IAV 2026 – Thales UK showcases its latest sensors and crew workload reduction solutions
Gathering information at greater distances than enemy, and processing them providing the crew with a clear view of the situation, algorithms reducing time as well as human workload, is what can give an edge over the adversary, and at IAV 2026 Thales UK showcases some of the solutions proposed
While the International Armoured Vehicles conference, IAV in short, the annual meeting organised by Defence IQ, is firstly focused on armoured vehicles, their effectiveness is not only based on the protection-firepower-mobility triangle, information gathering and target acquisition being also part of the equation, although they might be included in the both the protection and firepower elements.
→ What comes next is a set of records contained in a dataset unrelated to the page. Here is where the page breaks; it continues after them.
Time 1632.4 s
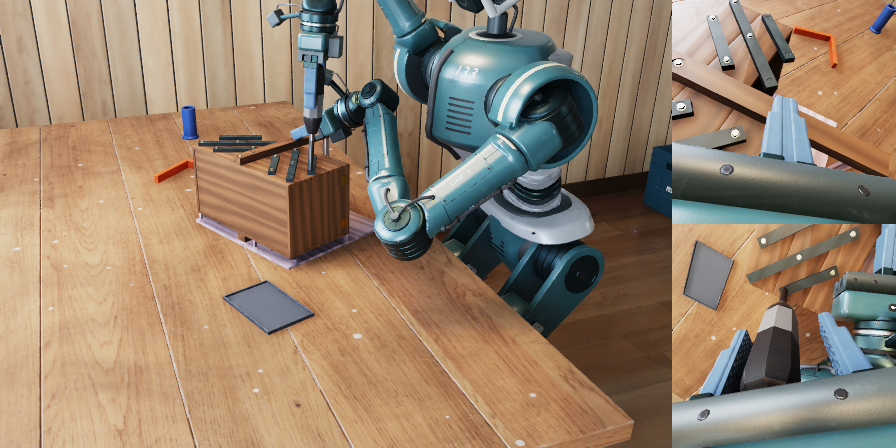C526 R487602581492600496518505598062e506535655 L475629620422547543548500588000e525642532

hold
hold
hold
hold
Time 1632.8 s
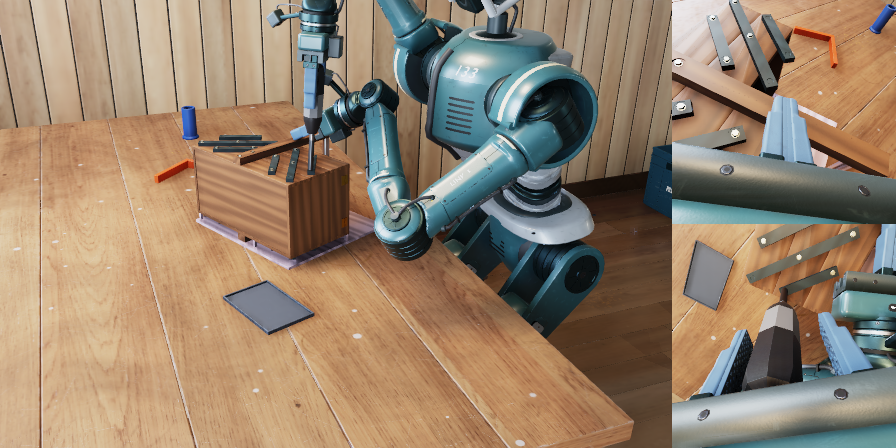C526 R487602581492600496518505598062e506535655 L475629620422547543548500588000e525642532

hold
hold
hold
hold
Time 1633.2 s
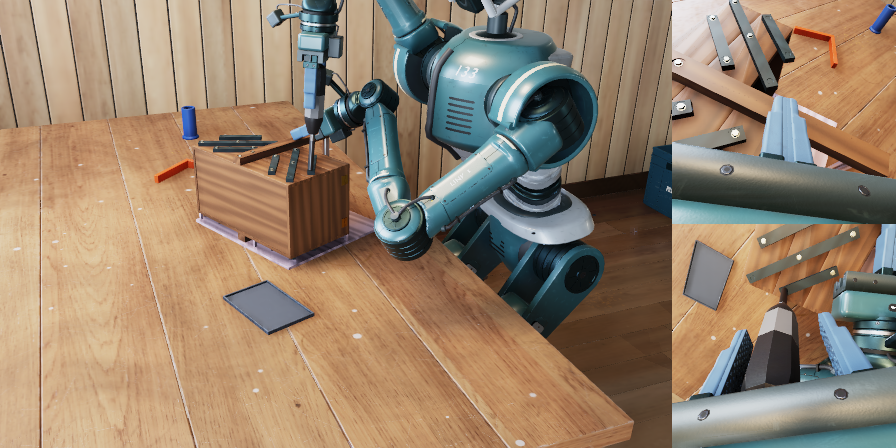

Platforms, as well as sensors, are designed to last for decades, unless some dramatic technology breakthroughs happen. What is constantly evolving is software, hence the need to provide new algorithms to improve systems performances at regular intervals without changing hardware.
This is the aim of Thales UK DigitalCrew, a set of algorithms that can be easily integrated into any open architecture digital systems. Most of these are mathematical traditional algorithms that do not require high processing capacity, hence they do not need improvements on the system that is being updated.
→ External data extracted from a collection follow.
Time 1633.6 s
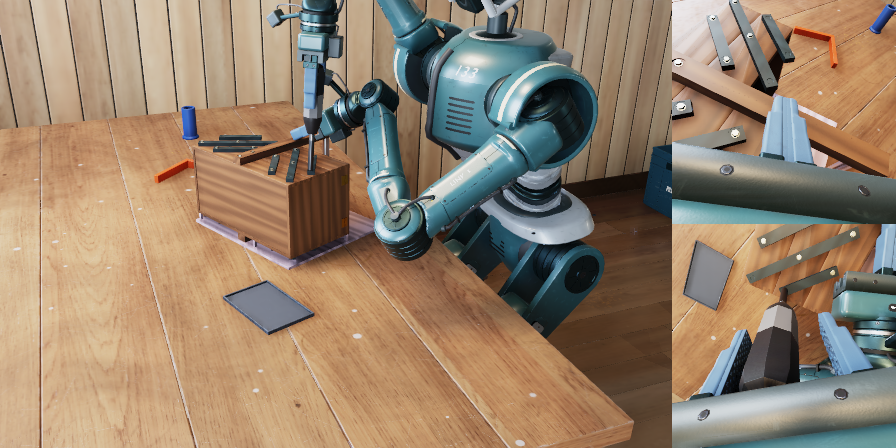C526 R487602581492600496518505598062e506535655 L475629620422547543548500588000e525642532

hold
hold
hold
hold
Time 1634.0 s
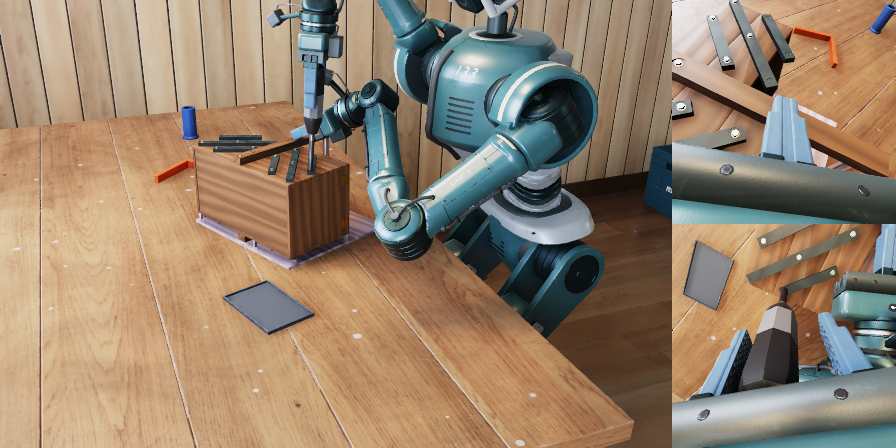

Object detection couples hotspot and moving object detection, a key feature in surveillance missions where crew should monitor the assigned area for long periods of time, knowing well that after some tens of minutes attention starts reducing dramatically.
Manually tracking a land moving target, while your own vehicle is moving cross-country, is not easy task; nowadays remotely controlled weapon stations, when armed with adequate weapons, are often required to cope with the counter-UAS function, and tracking small flying objects which path is quite unpredictable is nearly impossible. Here comes the DigitalCrew target tracking algorithm, a multimodal closed-loop tracker, with a number of user selectable acquisition modes, and is designed to work with any steerable mount.
Video combination provides the crew with a panoramic view obtained stitching together images gathered by a rotating sensor or by multiple sensors, something everybody is familiar with as this is a function available on most smartphones, but here it can be done in visual and thermal bands.
DigitalCrew image fusion allows combining two or more video streams together, day colour and thermal for example. Hotspots can be added to the colour image, or the day and night may be blended should this increase situational awareness. In the same package comes the foveal zoom function, which allows putting together in the same image streams coming from cameras with different fields of view (FoV), the highest resolution image being at the centre as it is in the human eye.
All those functions, EDR On-Line understood, are not based on Artificial Intelligence (AI).
Where AI comes into play is object classification, machine learning being a key part of the solution, as the system must be adequately “trained” to recognise the type of target in different wavebands and situations. Thales trains its systems on a wide variety of targets, however customers can integrate their own targets, data base generated remaining classified.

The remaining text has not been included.